Um relógio é um objecto de culto

Um relógio é um objecto de culto. A manufactura A. Lange & Söhne desvelou recentemente o novo DATOGRAPH UP/DOWN “Lumen” – um relógio que não só é uma precisa máquina de pulso que cronometra o tempo, mas também um objecto de culto com uma forte presença visual e ilimitadas facetas consoante a iluminação circundante.

A sua apresentação no Solo House Office em Cretas, Espanha, foi acompanhada de um interessante debate entre especialistas de arquitectura e design acerca dos pontos de ligação entre relógios, arquitectura, design e luz.

Na mais recente obra-prima da A. Lange & Söhne – o quarto modelo da série “Lumen”, que a manufatura germânica estreou em 2010 –, a engenhosa configuração do mostrador revela uma nova dimensão estética logo que a escuridão assenta: um peculiar tom esverdeado que é particularmente agradável à vista humana. Todas as indicações do DATOGRAPH UP/DOWN “Lumen”, desde o tempo propriamente dito e a data sobredimensionada até à função cronográfica, brilham na escuridão.

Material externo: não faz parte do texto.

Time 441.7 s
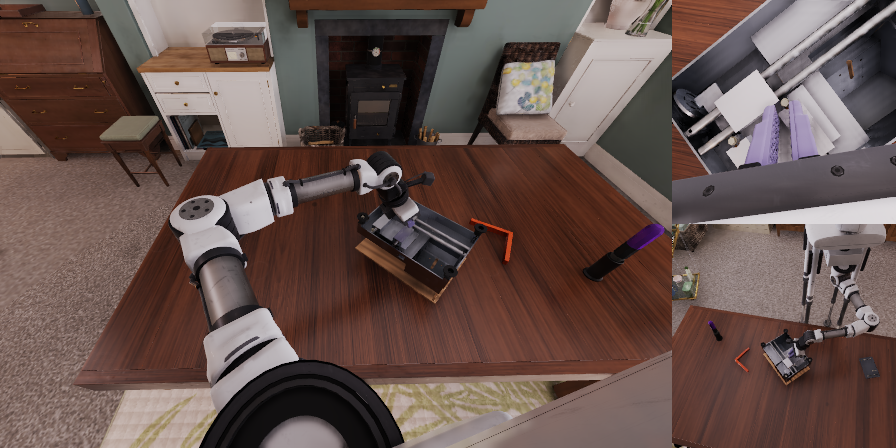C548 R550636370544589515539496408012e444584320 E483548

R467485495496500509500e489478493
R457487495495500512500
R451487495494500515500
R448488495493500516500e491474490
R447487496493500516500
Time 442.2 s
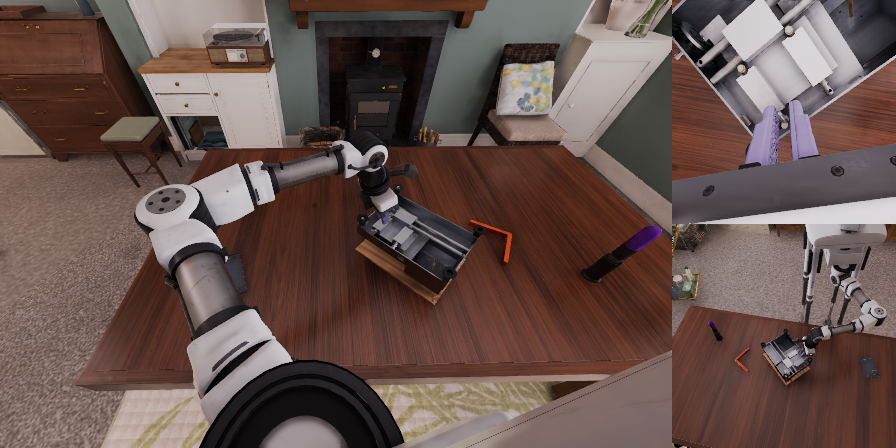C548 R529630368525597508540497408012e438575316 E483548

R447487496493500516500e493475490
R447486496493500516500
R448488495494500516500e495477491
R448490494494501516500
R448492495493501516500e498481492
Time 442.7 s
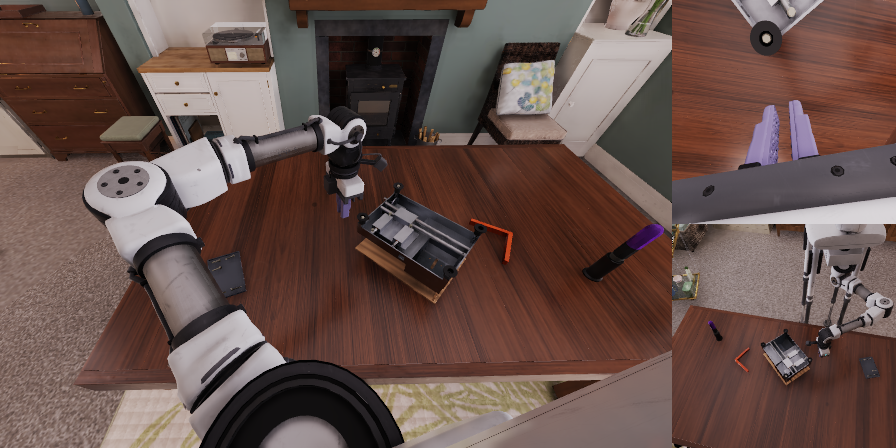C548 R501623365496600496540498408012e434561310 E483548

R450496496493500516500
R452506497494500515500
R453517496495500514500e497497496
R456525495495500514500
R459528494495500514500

Um revestimento especial sobre o mostrador em vidro de safira semitransparente filtra a maior parte da luz visível, mas não a parte do espectro UV que é requerida para carregar os pigmentos luminosos com energia de luz. Quão maior for a escuridão, mais visíveis se tornam as indicações do mostrador em contraste com o fundo mais sombrio. O luminoso cronógrafo – dotado da função de retorno instantâneo (flyback), de um totalizador de minutos com salto instantâneo de grande precisão e de um indicador de reserva de corda – está disponível numa edição limitada a somente 200 exemplares.

Para realçar as caraterísticas especiais do mais recente modelo da A. Lange & Söhne, a designer holandesa Sabine Marcelis criou um ponteiro em forma de pirâmide que é sensível à luz e pode ser utilizado para calcular a hora do dia. Localizada no centro do jardim do Solo Office, a estrutura contém inúmeras nuances e cores que são influenciadas e alteradas tanto pela luz como pelo ambiente circundante.

Depois de se ter formado pela Academia de Design de Eindhoven em 2011, Marcelis começou a trabalhar como designer independente nas áreas de produto, instalações e design espacial, focando-se especialmente na materialidade. O seu trabalho é caracterizado por formas puras que colocam em destaque as propriedades da matéria. Marcelis aplica uma forte qualidade estética às suas colaborações com especialistas industriais. Tal método de atuação permite-lhe intervir no processo de fabrico, utilizando material de pesquisa e experimental de modo a conseguir novos e surpreendentes efeitos visuais para projetos especiais que são tanto apresentados em galerias como encomendados por clientes. A autora descreve as suas criações como sendo autênticas experiências sensoriais e não meras obras estáticas.

O local da instalação foi desenhado pelo OFFICE Kersten Geers David Van Severen.